In this case the name of the level, Quarter say, is
the same as the field (Quarter) but need not be:
I'll talk about combining budget data with actual
and computing variances in in Part 5 of this series.




Meanwhile here is a very simple PivotTable sourced from the budget
data of the two business units:



Part 6-Comparing Budget Data with
Actuals
In this
example, I
have added a
(linked) table
of daily
actual data.
As already
mentioned,
actual data is
commonly more detailed than budget. In this case actuals are daily
whereas the budget is monthly. However the chart of accounts (sales,
cost of sales, and overheads) are the same. In reality it is likely that
actuals would be stored in a general/nominal ledger or ERP system by
detailed account code at a minimum.

I have also added a (linked) table for Time that has days as its most
detailed level.

In the new Powerpivot Database Schema Notice that the Actuals
table has relationships to the Business Unit and Planning
ChartOfAccounts tables (just as the Budget tables do); instead of
being directly related to the PlanningMonth table

Actuals is also related to the Time table at the daily level using
a Time Key field (more on this shortly). Comparing Actual and
Budget is only meaningful at the month level (or quarter or year)
since there is no budget data at the daily level.

To allow side-by-side Actual vs Budget comparisons you must link the
lowest common time level (month) in the Time table to the
corresponding level in the PlanningMonths table.

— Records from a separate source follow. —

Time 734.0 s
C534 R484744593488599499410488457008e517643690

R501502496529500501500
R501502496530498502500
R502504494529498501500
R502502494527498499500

When creating relationships to a date-related table with day-level
detail, I like to use key fields that are Calculated Columns (Calculated
Fields in 2013 parlance) that contain integers. The DAX functions are
almost identical to the Excel functions. In this model:
Time Key
=YEAR([Day])*10000+MONTH([Day])*100+DAY([Day])
I use a similar function for the Month Key that relates the Time table
to the PlanningMonths table, except that I do this in the Excel table:
Month Key
=YEAR(DATEVALUE([Month]))*100+MONTH(DATEVALUE([Mo
nth]))
The reason for this is I like to use this key as a Sort By column in
Power Pivot. If I create this function in DAX, Power Pivot complains of
a circular reference (to the effect that I am trying to sort the source
data column (Month) by the results of a function on that column).

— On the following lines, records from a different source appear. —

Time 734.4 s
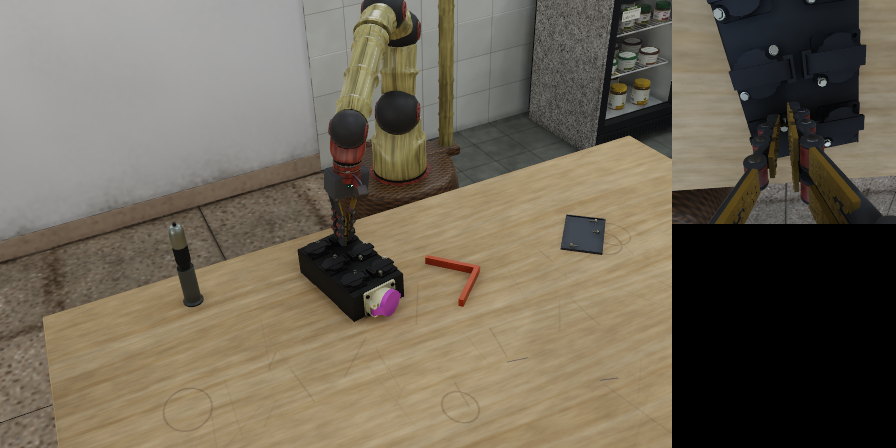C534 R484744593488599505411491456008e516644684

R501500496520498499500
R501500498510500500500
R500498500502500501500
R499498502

Excel can handle this but Power Pivot for some reason cannot. So for
date 02/17/2014 the Time Key is the integer 20140217 and the
Month Key would be 201402. Integers are good for creating
relationships between tables because they can result in faster
queries, typically more noticable with larger tables.

So here is an example of a PivotTable that compares Actual (Sales,
Cost of Sales, and Overheads) to Budget for any time period in the
year/quarter/month (Y-Q-M hierarchy) and for either business unit or
both (Ctrl-click on both Lizzie's and Elizabethan slicer buttons). I also
added some quick-and-dirty conditional formatting. If you want more
precise formatting and report placement you can convert the
PivotTable to a cube formula report (PivotTable Tools - Options tab
(Analysis tab in Excel 2013) click OLAP Tools - Convert to Formulas).